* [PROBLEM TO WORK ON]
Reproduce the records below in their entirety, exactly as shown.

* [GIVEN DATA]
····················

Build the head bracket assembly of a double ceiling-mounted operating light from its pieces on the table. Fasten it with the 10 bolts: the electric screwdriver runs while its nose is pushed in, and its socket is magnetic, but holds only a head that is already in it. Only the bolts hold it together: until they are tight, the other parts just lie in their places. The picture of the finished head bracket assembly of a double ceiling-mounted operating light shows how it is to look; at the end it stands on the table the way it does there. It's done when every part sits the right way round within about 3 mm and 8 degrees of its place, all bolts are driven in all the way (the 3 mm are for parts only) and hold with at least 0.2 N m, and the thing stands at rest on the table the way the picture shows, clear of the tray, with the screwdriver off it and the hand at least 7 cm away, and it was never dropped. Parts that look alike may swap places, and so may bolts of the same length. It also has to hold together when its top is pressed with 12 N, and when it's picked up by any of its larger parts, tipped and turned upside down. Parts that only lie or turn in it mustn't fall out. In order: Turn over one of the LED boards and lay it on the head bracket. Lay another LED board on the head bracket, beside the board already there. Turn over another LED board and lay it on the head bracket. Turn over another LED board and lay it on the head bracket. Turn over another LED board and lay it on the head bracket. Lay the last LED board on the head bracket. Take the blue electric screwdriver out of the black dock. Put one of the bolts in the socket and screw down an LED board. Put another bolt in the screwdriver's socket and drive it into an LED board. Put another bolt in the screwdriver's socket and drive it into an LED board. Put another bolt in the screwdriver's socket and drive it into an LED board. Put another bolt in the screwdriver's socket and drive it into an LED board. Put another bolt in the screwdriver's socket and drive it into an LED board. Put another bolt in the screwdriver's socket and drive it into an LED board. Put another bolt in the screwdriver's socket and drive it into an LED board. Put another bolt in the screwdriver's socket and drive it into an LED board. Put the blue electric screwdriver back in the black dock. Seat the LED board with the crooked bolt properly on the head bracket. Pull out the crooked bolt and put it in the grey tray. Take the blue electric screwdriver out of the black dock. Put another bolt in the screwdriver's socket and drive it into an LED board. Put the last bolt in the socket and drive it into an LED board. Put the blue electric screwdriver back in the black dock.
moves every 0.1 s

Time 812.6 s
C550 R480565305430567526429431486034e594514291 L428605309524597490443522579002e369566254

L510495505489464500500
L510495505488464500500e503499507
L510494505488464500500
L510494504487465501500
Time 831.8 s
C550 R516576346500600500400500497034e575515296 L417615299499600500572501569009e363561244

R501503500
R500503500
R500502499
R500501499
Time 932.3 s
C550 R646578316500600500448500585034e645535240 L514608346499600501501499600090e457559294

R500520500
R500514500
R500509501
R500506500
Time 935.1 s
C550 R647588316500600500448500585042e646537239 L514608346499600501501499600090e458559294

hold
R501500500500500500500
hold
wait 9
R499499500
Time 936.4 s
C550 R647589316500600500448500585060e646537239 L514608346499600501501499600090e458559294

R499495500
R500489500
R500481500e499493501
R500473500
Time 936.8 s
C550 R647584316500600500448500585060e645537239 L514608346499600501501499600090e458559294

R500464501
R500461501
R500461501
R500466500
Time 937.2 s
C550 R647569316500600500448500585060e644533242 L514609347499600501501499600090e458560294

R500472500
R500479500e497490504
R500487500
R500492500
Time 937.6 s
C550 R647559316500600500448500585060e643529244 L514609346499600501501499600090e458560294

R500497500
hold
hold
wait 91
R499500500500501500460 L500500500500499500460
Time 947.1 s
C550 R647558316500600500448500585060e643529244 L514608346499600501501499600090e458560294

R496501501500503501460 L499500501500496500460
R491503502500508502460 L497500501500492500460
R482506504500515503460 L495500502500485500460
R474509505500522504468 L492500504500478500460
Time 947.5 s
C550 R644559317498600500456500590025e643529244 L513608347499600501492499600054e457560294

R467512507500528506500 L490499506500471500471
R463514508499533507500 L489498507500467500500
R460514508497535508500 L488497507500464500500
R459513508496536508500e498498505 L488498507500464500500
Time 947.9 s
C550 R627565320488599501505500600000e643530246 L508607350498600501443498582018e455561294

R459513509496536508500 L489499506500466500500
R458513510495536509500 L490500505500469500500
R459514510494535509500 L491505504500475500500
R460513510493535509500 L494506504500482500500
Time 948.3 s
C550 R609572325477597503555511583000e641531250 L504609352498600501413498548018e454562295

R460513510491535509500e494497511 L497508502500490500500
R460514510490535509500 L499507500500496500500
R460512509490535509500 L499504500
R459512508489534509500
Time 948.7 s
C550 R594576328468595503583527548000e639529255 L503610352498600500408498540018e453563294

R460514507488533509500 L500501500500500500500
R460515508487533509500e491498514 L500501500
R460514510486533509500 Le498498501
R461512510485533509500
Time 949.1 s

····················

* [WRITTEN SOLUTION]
Build the head bracket assembly of a double ceiling-mounted operating light from its pieces on the table. Fasten it with the 10 bolts: the electric screwdriver runs while its nose is pushed in, and its socket is magnetic, but holds only a head that is already in it. Only the bolts hold it together: until they are tight, the other parts just lie in their places. The picture of the finished head bracket assembly of a double ceiling-mounted operating light shows how it is to look; at the end it stands on the table the way it does there. It's done when every part sits the right way round within about 3 mm and 8 degrees of its place, all bolts are driven in all the way (the 3 mm are for parts only) and hold with at least 0.2 N m, and the thing stands at rest on the table the way the picture shows, clear of the tray, with the screwdriver off it and the hand at least 7 cm away, and it was never dropped. Parts that look alike may swap places, and so may bolts of the same length. It also has to hold together when its top is pressed with 12 N, and when it's picked up by any of its larger parts, tipped and turned upside down. Parts that only lie or turn in it mustn't fall out. In order: Turn over one of the LED boards and lay it on the head bracket. Lay another LED board on the head bracket, beside the board already there. Turn over another LED board and lay it on the head bracket. Turn over another LED board and lay it on the head bracket. Turn over another LED board and lay it on the head bracket. Lay the last LED board on the head bracket. Take the blue electric screwdriver out of the black dock. Put one of the bolts in the socket and screw down an LED board. Put another bolt in the screwdriver's socket and drive it into an LED board. Put another bolt in the screwdriver's socket and drive it into an LED board. Put another bolt in the screwdriver's socket and drive it into an LED board. Put another bolt in the screwdriver's socket and drive it into an LED board. Put another bolt in the screwdriver's socket and drive it into an LED board. Put another bolt in the screwdriver's socket and drive it into an LED board. Put another bolt in the screwdriver's socket and drive it into an LED board. Put another bolt in the screwdriver's socket and drive it into an LED board. Put the blue electric screwdriver back in the black dock. Seat the LED board with the crooked bolt properly on the head bracket. Pull out the crooked bolt and put it in the grey tray. Take the blue electric screwdriver out of the black dock. Put another bolt in the screwdriver's socket and drive it into an LED board. Put the last bolt in the socket and drive it into an LED board. Put the blue electric screwdriver back in the black dock.
moves every 0.1 s

Time 812.6 s
C550 R480565305430567526429431486034e594514291 L428605309524597490443522579002e369566254

L510495505489464500500
L510495505488464500500e503499507
L510494505488464500500
L510494504487465501500
Time 831.8 s
C550 R516576346500600500400500497034e575515296 L417615299499600500572501569009e363561244

R501503500
R500503500
R500502499
R500501499
Time 932.3 s
C550 R646578316500600500448500585034e645535240 L514608346499600501501499600090e457559294

R500520500
R500514500
R500509501
R500506500
Time 935.1 s
C550 R647588316500600500448500585042e646537239 L514608346499600501501499600090e458559294

hold
R501500500500500500500
hold
wait 9
R499499500
Time 936.4 s
C550 R647589316500600500448500585060e646537239 L514608346499600501501499600090e458559294

R499495500
R500489500
R500481500e499493501
R500473500
Time 936.8 s
C550 R647584316500600500448500585060e645537239 L514608346499600501501499600090e458559294

R500464501
R500461501
R500461501
R500466500
Time 937.2 s
C550 R647569316500600500448500585060e644533242 L514609347499600501501499600090e458560294

R500472500
R500479500e497490504
R500487500
R500492500
Time 937.6 s
C550 R647559316500600500448500585060e643529244 L514609346499600501501499600090e458560294

R500497500
hold
hold
wait 91
R499500500500501500460 L500500500500499500460
Time 947.1 s
C550 R647558316500600500448500585060e643529244 L514608346499600501501499600090e458560294

R496501501500503501460 L499500501500496500460
R491503502500508502460 L497500501500492500460
R482506504500515503460 L495500502500485500460
R474509505500522504468 L492500504500478500460
Time 947.5 s
C550 R644559317498600500456500590025e643529244 L513608347499600501492499600054e457560294

R467512507500528506500 L490499506500471500471
R463514508499533507500 L489498507500467500500
R460514508497535508500 L488497507500464500500
R459513508496536508500e498498505 L488498507500464500500
Time 947.9 s
C550 R627565320488599501505500600000e643530246 L508607350498600501443498582018e455561294

R459513509496536508500 L489499506500466500500
R458513510495536509500 L490500505500469500500
R459514510494535509500 L491505504500475500500
R460513510493535509500 L494506504500482500500
Time 948.3 s
C550 R609572325477597503555511583000e641531250 L504609352498600501413498548018e454562295

R460513510491535509500e494497511 L497508502500490500500
R460514510490535509500 L499507500500496500500
R460512509490535509500 L499504500
R459512508489534509500
Time 948.7 s
C550 R594576328468595503583527548000e639529255 L503610352498600500408498540018e453563294

R460514507488533509500 L500501500500500500500
R460515508487533509500e491498514 L500501500
R460514510486533509500 Le498498501
R461512510485533509500
Time 949.1 s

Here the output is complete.